In the broadest sense, my engagement with a state of affairs is just the totality of my behavior toward it. This is an extremely general sort of relation that straddles the divide between the subjective and objective, as it encompasses perception, attention, construal, appraisal, and deliberation, as well as physical and social interaction. My innermost subconscious behavior toward the most abstract conceptions and my strenuous efforts toward concrete goals are both kinds of engagement. Engagement can be said to take place at many levels; a useful classification might label them sensory, perceptual, evaluative, imaginative, deliberative, verbal, physical, social, institutional, economical, and ecological. While I am awake, I am constantly engaged with concepts, memories, possibilities, expectations, my own self-image, my immediate physical environment, and all of the circumstances that constitute my total situation. For the purposes of this blog, I'll usually be writing about more subjective levels of engagement with persons, possibilities, or situations. At that level, it is almost always better to be more openly engaged than less so.

An attitude, in this context, is a pattern of engagement.
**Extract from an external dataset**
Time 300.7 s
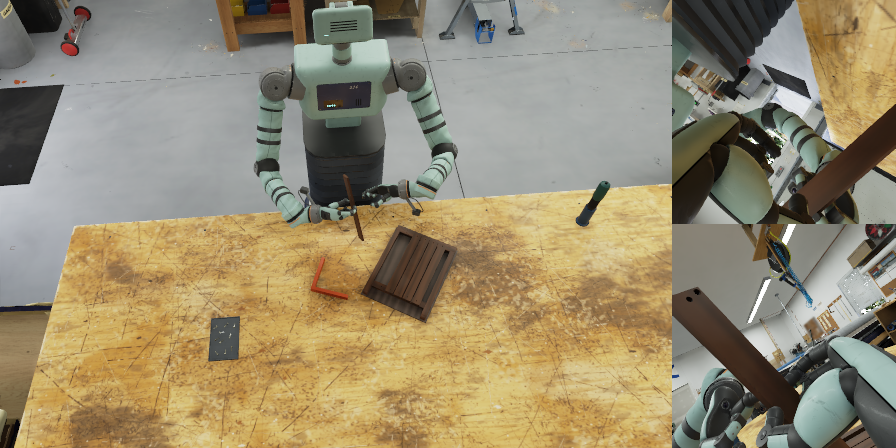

In all honesty, I don't know if all of this terminology is helping or hurting me, and I'll be a little surprised if anyone has read this far. Much of what I've said here may ultimately be a kind of scaffolding that I can safely cast off once I've found my way to a message that need not be expressed so tortuously. Until then, I'll be trudging along with these ideas in tow.

I really need to go to bed.

Parts of this account are based, however crudely, on the theory of conceptual metaphor, which falls within the very successful paradigm of embodied cognition that characterizes much of contemporary cognitive science.